The store closed early for a change. Madeline, Bailey, and Kyle were meeting in the back room, trying to determine what made Nolan so determined to focus all of his attention on Madeline. Kyle was pacing back and forth across the small room while Bailey was busily typing away at the keyboard of her laptop. She had gathered all the evidence they had found so far in one place so she didn’t have to carry around her cumbersome notebook. It was stored on her flash drive, which she could conveniently stash away when she needed to. Madeline was sitting behind the desk deep in thought.

 

“He doesn’t have anything on you,”

 

Kyle said as he stopped his pacing to face her. “I don’t think you have anything to worry about. Everything he has is circumstantial.”

 

“Yeah, but that’s the problem,” Bailey said.

 

“If he keeps digging, he’ll come up with something that might stick. All he needs is something that a jury will believe.”

 

“True, but what does he have?”

 

“You keep talking about what he has,” Bailey complained. “It’s not what he has that concerns us.

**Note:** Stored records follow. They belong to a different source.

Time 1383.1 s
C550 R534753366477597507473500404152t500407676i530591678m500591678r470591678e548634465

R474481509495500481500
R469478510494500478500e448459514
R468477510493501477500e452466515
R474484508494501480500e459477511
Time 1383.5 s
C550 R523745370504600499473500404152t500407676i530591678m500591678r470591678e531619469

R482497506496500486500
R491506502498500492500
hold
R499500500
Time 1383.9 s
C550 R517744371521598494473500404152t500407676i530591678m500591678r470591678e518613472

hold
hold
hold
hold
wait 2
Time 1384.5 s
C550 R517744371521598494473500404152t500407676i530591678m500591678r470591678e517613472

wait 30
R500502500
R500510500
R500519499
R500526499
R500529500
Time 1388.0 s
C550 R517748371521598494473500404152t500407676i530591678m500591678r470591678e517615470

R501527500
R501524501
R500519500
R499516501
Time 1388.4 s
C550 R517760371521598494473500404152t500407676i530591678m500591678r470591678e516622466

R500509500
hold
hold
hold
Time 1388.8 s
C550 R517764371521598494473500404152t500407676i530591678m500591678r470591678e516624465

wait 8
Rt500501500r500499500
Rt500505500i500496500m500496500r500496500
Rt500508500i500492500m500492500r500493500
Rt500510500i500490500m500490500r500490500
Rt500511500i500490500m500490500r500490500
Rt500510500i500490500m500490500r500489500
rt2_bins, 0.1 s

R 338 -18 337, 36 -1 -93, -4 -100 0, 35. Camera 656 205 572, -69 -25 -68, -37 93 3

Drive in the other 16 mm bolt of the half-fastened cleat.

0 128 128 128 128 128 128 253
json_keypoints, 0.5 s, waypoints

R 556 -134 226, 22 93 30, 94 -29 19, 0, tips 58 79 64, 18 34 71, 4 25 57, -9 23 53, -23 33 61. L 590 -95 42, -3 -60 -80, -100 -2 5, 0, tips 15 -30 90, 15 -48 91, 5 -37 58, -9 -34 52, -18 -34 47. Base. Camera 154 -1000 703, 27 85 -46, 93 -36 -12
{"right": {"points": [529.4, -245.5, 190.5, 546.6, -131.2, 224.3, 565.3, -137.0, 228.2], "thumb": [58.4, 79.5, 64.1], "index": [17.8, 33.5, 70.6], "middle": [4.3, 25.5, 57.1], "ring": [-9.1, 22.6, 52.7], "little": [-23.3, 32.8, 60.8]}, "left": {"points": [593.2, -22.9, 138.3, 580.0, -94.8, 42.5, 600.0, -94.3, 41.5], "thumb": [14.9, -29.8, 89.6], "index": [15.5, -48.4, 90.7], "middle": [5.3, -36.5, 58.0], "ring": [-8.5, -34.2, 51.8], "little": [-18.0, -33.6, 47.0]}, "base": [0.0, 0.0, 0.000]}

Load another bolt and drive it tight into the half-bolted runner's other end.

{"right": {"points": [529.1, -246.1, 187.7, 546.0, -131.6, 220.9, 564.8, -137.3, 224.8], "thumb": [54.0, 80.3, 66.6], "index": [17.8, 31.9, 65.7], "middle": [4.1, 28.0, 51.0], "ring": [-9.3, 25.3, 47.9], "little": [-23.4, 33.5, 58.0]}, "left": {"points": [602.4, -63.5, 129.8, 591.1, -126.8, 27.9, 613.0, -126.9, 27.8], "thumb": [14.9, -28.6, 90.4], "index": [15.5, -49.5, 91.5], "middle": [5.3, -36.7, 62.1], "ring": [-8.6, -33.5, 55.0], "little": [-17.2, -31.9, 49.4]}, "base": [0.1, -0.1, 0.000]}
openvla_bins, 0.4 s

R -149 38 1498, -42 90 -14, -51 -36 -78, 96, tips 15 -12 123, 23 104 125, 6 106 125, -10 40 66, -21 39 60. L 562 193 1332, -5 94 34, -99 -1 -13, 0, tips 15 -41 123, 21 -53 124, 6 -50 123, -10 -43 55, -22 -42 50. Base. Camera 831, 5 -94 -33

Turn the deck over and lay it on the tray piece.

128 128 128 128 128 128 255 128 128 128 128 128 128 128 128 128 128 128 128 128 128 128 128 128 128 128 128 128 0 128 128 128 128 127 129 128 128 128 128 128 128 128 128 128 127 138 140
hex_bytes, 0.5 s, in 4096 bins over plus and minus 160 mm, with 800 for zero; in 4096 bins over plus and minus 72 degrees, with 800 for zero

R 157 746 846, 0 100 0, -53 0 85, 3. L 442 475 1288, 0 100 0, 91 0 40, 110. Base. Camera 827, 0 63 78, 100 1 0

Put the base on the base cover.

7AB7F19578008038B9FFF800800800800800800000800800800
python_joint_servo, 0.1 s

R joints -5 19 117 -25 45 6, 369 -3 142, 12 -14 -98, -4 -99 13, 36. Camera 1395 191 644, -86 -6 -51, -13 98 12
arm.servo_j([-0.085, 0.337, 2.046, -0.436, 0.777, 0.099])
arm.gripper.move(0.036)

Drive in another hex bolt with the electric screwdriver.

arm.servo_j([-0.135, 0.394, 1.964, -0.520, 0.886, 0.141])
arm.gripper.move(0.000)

It’s what he might find.”

 

“Ok. Ok,” Kyle said. “What could he possibly find on Madeline?” he asked, trying to appease her.

 

“All right, let’s see.” She got up from her seat and started pacing opposite Kyle. “She was the one to find the body.”

 

“Yeah, but that could’ve been anybody,” Kyle argued.

 

“It was at her place of business.”

 

“But it was outside the business, not inside.”

 

“They had been rivals for years.”

 

“They hadn’t seen each other in years, so why kill her now?” Kyle countered.

 

“Witnesses saw them in a heated argument.”

 

“Two years ago.”

 

The two were simply at odds on Madeline’s true position in the eyes of the police.

 

“Ok. Let me tell you why you shouldn’t be concerned,” Kyle said.

 

“First, she has no history of anger problems, ever. Second, she has a strong relationship with the community with impeccable character.”

 

He finished his last statement with a sense of finality that said that his last words should’ve been enough to determine her innocence all on their own.

 

“I’m telling you that Nolan’s argument doesn’t have a leg to stand on.”

 

“Well, she’s still a suspect, no matter what you think, believe, or know,” she said with exasperation. “We have to do something.”

 

“Well Nolan has to have more to arouse his suspicions than we know, otherwise he wouldn’t be so persistent,” Madeline finally spoke up.

 

“I know why he’s so persistent,” Bailey countered. “Because she’s being set up.”

 

“No. I have a better reason,” Kyle countered. “He’s an incompetent boob.”